LA Sludge at Green Acres Farm in Kern County
Waste is big industry in Los Angeles. 10 million people dump a lot of stuff in their sewer system. And both incoming water and outflowing sewage are affecting the larger region's sustainability. Several questions come to mind. Can we reduce it? Can we separate junk out of the sewer to make it "cleaner"? It is important to ask these questions in order to balance the system in intake and outflow that is part of maintainaing a sustainable community.
The City of Los Angeles recovers residues, known as biosolids, from its wastewater treatment plants. The Hyperion Treatment Plant (HTP) and the Terminal Island Treatment Plant (TITP) are responsible for managing the biosolids that are produced from the wastewater processing.
LOS ANGELES - Green Acres is a farm where corn stalks grow twice as tall as men and wheat sprouts lush and green. Green Acres is also Los Angeles' outhouse.
Every year, this city trucks ton after ton of sludgy human waste to be spread as "commercial grade fertilizer" on several thousand Central Valley acres it owns.
Residents in agricultural Kern County voted this summer to stop accepting these exports from the sprawling metropolis to their south. Now, if Los Angeles has its way, a federal judge will order that Green Acres continue to receive 65 million gallons of treated waste each year.
In 2000, Los Angeles leaders thought they had found an elegant solution -- spread the treated waste over a 4,700-acre farm the city bought for nearly $10 million about 15 miles south of Bakersfield.
The biosolids, which are strictly regulated, help grow corn, wheat and alfalfa. Those crops are packaged as cattle feed. Cows produce milk that can be sold in stores.

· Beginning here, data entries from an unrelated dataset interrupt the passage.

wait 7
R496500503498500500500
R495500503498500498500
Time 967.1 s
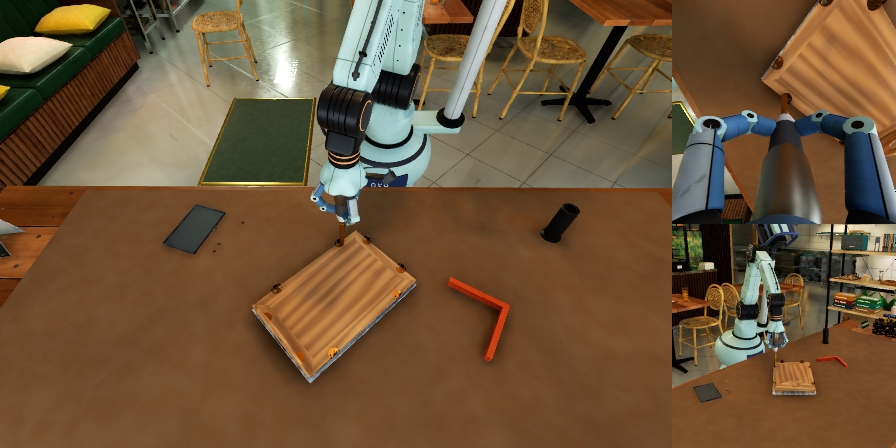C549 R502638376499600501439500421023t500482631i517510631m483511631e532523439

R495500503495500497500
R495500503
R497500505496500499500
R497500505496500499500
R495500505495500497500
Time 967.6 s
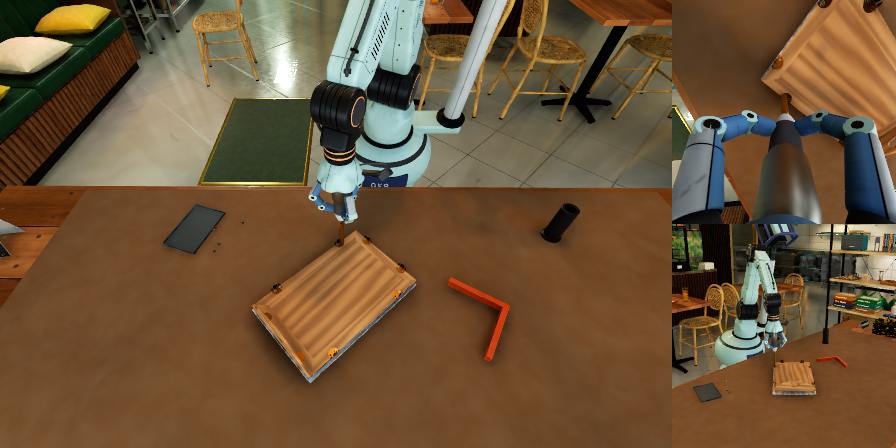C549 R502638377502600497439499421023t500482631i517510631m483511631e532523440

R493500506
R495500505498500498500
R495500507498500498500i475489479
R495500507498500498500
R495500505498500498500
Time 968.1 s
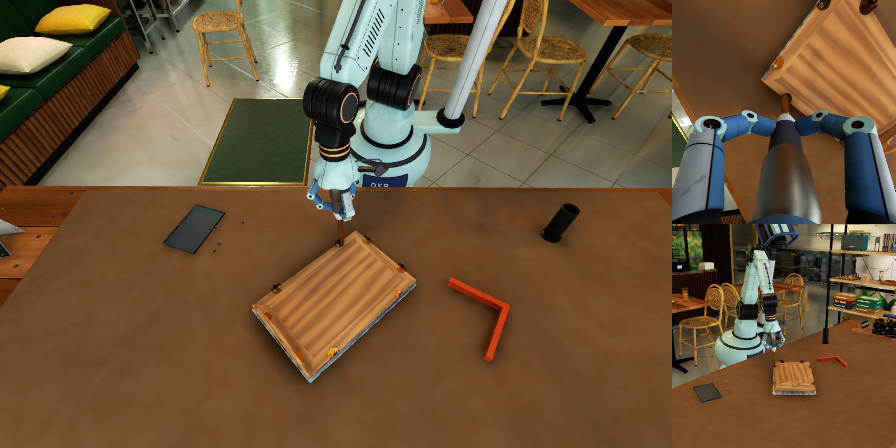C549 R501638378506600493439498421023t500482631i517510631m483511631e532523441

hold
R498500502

And so Green Acres was hailed a success story, winning awards from the Environmental Protection Agency and others -- including one for a public information video called "Where Does it Go?"
Residents of Kern County, one of the nation's most productive farming regions, think the solution stinks. Some worried the sludge would pollute groundwater. Others were convinced it would hurt Kern's economy.

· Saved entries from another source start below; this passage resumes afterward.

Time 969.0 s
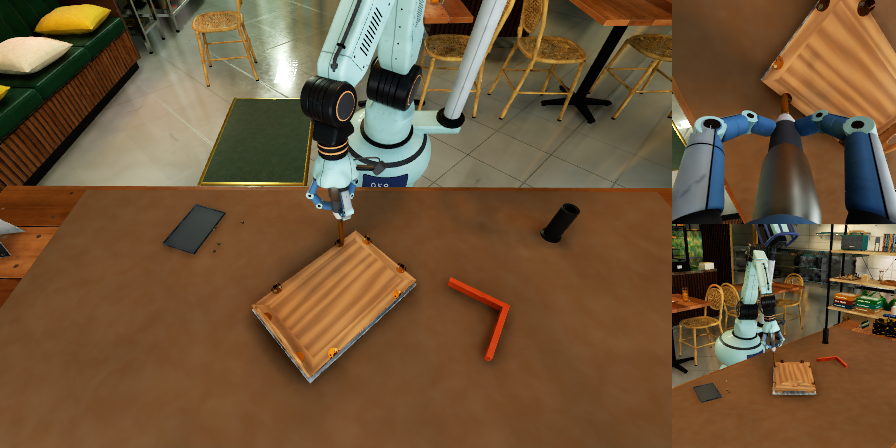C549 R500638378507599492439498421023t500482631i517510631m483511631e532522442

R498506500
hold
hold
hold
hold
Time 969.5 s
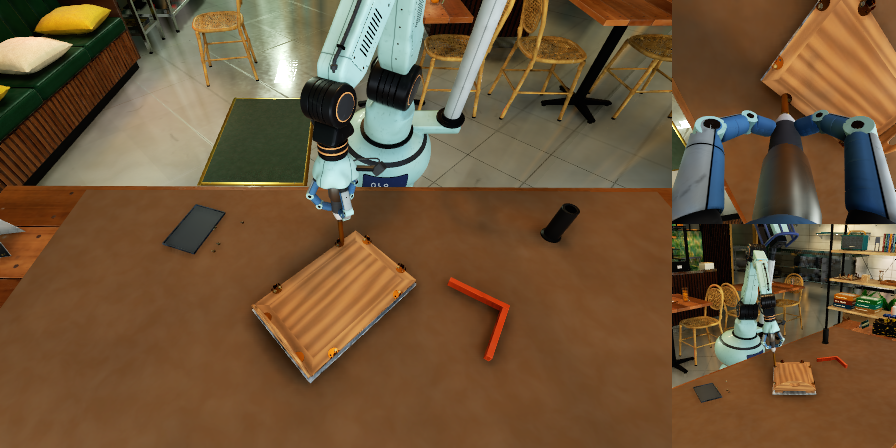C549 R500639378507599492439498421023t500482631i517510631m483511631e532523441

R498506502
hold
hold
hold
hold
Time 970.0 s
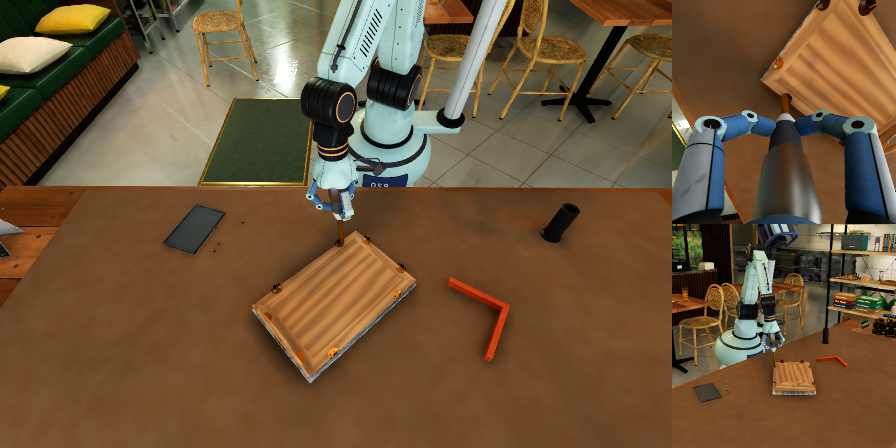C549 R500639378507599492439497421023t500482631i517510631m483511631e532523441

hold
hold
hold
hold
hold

Still, city officials and others involved in the lawsuit are scrambling for alternatives.
The most promising option, announced in an awkwardly worded press release, is to inject "exceptional quality biosolids" under Terminal Island, a man-made land mass at the ports of Los Angeles and Long Beach.
Asked why the city couldn't use more of its superior product on its own lawns and golf courses, as suggested by some Kern residents, Public Works President Ruiz said that was attempted once. "We tried to sell compost from some of our green waste, and couldn't find a market for it," she said.